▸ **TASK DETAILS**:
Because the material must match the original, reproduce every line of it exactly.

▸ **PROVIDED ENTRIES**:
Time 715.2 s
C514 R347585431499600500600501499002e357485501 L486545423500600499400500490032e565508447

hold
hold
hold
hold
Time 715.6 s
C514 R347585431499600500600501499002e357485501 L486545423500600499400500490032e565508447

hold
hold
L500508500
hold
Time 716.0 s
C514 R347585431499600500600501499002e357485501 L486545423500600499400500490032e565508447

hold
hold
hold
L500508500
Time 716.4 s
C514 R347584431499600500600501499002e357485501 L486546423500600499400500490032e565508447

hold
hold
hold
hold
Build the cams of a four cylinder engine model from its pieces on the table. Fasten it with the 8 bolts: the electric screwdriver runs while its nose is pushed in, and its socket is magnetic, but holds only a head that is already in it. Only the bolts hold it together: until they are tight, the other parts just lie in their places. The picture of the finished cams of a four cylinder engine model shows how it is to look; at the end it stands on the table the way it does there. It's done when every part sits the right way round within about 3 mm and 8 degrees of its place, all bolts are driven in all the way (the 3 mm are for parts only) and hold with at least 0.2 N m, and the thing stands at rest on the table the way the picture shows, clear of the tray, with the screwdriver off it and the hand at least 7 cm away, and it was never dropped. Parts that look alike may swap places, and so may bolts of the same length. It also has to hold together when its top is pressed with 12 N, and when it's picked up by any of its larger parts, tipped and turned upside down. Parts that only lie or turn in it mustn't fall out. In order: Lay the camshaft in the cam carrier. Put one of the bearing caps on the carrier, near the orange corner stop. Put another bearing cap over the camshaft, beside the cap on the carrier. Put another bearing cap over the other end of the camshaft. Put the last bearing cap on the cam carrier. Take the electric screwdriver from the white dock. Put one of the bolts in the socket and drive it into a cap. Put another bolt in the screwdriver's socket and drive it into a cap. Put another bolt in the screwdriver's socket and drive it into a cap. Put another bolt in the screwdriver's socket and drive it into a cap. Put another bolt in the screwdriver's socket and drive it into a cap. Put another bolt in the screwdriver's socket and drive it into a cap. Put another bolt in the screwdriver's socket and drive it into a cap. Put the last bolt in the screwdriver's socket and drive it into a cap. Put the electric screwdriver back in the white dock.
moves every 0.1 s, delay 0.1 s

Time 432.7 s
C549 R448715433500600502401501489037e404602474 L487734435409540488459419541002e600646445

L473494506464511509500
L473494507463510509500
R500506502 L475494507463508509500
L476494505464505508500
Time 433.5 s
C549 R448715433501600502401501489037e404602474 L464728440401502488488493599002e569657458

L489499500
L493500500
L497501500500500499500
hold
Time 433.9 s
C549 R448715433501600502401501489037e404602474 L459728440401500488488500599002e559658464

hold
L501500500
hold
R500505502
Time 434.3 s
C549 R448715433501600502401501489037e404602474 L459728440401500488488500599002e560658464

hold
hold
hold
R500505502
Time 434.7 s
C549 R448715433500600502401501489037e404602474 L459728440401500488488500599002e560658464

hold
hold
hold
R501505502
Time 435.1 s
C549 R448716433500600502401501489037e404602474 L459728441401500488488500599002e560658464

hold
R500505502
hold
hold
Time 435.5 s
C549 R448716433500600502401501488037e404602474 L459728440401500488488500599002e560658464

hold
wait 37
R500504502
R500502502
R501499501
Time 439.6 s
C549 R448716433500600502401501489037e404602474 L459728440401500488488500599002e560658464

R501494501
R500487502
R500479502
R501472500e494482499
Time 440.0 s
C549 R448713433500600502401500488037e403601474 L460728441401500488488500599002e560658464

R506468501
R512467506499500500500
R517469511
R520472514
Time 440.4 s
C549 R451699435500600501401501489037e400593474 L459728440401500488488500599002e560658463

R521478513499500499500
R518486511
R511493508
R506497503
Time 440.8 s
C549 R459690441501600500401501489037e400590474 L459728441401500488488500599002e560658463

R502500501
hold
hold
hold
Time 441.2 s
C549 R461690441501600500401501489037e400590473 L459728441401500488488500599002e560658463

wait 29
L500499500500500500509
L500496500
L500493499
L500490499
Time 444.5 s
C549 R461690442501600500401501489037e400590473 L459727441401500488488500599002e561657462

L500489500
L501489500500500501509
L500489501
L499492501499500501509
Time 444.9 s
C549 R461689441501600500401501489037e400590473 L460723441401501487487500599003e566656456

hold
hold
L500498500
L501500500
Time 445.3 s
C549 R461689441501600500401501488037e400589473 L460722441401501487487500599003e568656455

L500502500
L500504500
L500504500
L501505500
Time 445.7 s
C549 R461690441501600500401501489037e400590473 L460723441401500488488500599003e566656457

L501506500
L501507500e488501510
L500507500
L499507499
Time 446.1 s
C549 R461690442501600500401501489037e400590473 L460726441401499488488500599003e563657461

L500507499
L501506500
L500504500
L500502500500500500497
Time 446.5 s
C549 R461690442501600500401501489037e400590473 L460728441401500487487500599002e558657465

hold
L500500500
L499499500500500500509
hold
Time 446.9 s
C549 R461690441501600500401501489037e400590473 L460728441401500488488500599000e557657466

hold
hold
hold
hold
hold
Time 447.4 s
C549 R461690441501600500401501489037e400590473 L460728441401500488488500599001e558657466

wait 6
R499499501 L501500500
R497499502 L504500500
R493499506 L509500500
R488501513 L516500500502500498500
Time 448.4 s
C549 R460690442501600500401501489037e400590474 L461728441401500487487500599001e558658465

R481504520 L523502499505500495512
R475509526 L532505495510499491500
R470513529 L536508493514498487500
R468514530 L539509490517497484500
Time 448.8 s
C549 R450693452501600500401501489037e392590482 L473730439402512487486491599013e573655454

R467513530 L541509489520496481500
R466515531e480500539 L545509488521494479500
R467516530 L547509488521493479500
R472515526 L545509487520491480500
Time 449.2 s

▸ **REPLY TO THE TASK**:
Time 715.2 s
C514 R347585431499600500600501499002e357485501 L486545423500600499400500490032e565508447

hold
hold
hold
hold
Time 715.6 s
C514 R347585431499600500600501499002e357485501 L486545423500600499400500490032e565508447

hold
hold
L500508500
hold
Time 716.0 s
C514 R347585431499600500600501499002e357485501 L486545423500600499400500490032e565508447

hold
hold
hold
L500508500
Time 716.4 s
C514 R347584431499600500600501499002e357485501 L486546423500600499400500490032e565508447

hold
hold
hold
hold
Build the cams of a four cylinder engine model from its pieces on the table. Fasten it with the 8 bolts: the electric screwdriver runs while its nose is pushed in, and its socket is magnetic, but holds only a head that is already in it. Only the bolts hold it together: until they are tight, the other parts just lie in their places. The picture of the finished cams of a four cylinder engine model shows how it is to look; at the end it stands on the table the way it does there. It's done when every part sits the right way round within about 3 mm and 8 degrees of its place, all bolts are driven in all the way (the 3 mm are for parts only) and hold with at least 0.2 N m, and the thing stands at rest on the table the way the picture shows, clear of the tray, with the screwdriver off it and the hand at least 7 cm away, and it was never dropped. Parts that look alike may swap places, and so may bolts of the same length. It also has to hold together when its top is pressed with 12 N, and when it's picked up by any of its larger parts, tipped and turned upside down. Parts that only lie or turn in it mustn't fall out. In order: Lay the camshaft in the cam carrier. Put one of the bearing caps on the carrier, near the orange corner stop. Put another bearing cap over the camshaft, beside the cap on the carrier. Put another bearing cap over the other end of the camshaft. Put the last bearing cap on the cam carrier. Take the electric screwdriver from the white dock. Put one of the bolts in the socket and drive it into a cap. Put another bolt in the screwdriver's socket and drive it into a cap. Put another bolt in the screwdriver's socket and drive it into a cap. Put another bolt in the screwdriver's socket and drive it into a cap. Put another bolt in the screwdriver's socket and drive it into a cap. Put another bolt in the screwdriver's socket and drive it into a cap. Put another bolt in the screwdriver's socket and drive it into a cap. Put the last bolt in the screwdriver's socket and drive it into a cap. Put the electric screwdriver back in the white dock.
moves every 0.1 s, delay 0.1 s

Time 432.7 s
C549 R448715433500600502401501489037e404602474 L487734435409540488459419541002e600646445

L473494506464511509500
L473494507463510509500
R500506502 L475494507463508509500
L476494505464505508500
Time 433.5 s
C549 R448715433501600502401501489037e404602474 L464728440401502488488493599002e569657458

L489499500
L493500500
L497501500500500499500
hold
Time 433.9 s
C549 R448715433501600502401501489037e404602474 L459728440401500488488500599002e559658464

hold
L501500500
hold
R500505502
Time 434.3 s
C549 R448715433501600502401501489037e404602474 L459728440401500488488500599002e560658464

hold
hold
hold
R500505502
Time 434.7 s
C549 R448715433500600502401501489037e404602474 L459728440401500488488500599002e560658464

hold
hold
hold
R501505502
Time 435.1 s
C549 R448716433500600502401501489037e404602474 L459728441401500488488500599002e560658464

hold
R500505502
hold
hold
Time 435.5 s
C549 R448716433500600502401501488037e404602474 L459728440401500488488500599002e560658464

hold
wait 37
R500504502
R500502502
R501499501
Time 439.6 s
C549 R448716433500600502401501489037e404602474 L459728440401500488488500599002e560658464

R501494501
R500487502
R500479502
R501472500e494482499
Time 440.0 s
C549 R448713433500600502401500488037e403601474 L460728441401500488488500599002e560658464

R506468501
R512467506499500500500
R517469511
R520472514
Time 440.4 s
C549 R451699435500600501401501489037e400593474 L459728440401500488488500599002e560658463

R521478513499500499500
R518486511
R511493508
R506497503
Time 440.8 s
C549 R459690441501600500401501489037e400590474 L459728441401500488488500599002e560658463

R502500501
hold
hold
hold
Time 441.2 s
C549 R461690441501600500401501489037e400590473 L459728441401500488488500599002e560658463

wait 29
L500499500500500500509
L500496500
L500493499
L500490499
Time 444.5 s
C549 R461690442501600500401501489037e400590473 L459727441401500488488500599002e561657462

L500489500
L501489500500500501509
L500489501
L499492501499500501509
Time 444.9 s
C549 R461689441501600500401501489037e400590473 L460723441401501487487500599003e566656456

hold
hold
L500498500
L501500500
Time 445.3 s
C549 R461689441501600500401501488037e400589473 L460722441401501487487500599003e568656455

L500502500
L500504500
L500504500
L501505500
Time 445.7 s
C549 R461690441501600500401501489037e400590473 L460723441401500488488500599003e566656457

L501506500
L501507500e488501510
L500507500
L499507499
Time 446.1 s
C549 R461690442501600500401501489037e400590473 L460726441401499488488500599003e563657461

L500507499
L501506500
L500504500
L500502500500500500497
Time 446.5 s
C549 R461690442501600500401501489037e400590473 L460728441401500487487500599002e558657465

hold
L500500500
L499499500500500500509
hold
Time 446.9 s
C549 R461690441501600500401501489037e400590473 L460728441401500488488500599000e557657466

hold
hold
hold
hold
hold
Time 447.4 s
C549 R461690441501600500401501489037e400590473 L460728441401500488488500599001e558657466

wait 6
R499499501 L501500500
R497499502 L504500500
R493499506 L509500500
R488501513 L516500500502500498500
Time 448.4 s
C549 R460690442501600500401501489037e400590474 L461728441401500487487500599001e558658465

R481504520 L523502499505500495512
R475509526 L532505495510499491500
R470513529 L536508493514498487500
R468514530 L539509490517497484500
Time 448.8 s
C549 R450693452501600500401501489037e392590482 L473730439402512487486491599013e573655454

R467513530 L541509489520496481500
R466515531e480500539 L545509488521494479500
R467516530 L547509488521493479500
R472515526 L545509487520491480500
Time 449.2 s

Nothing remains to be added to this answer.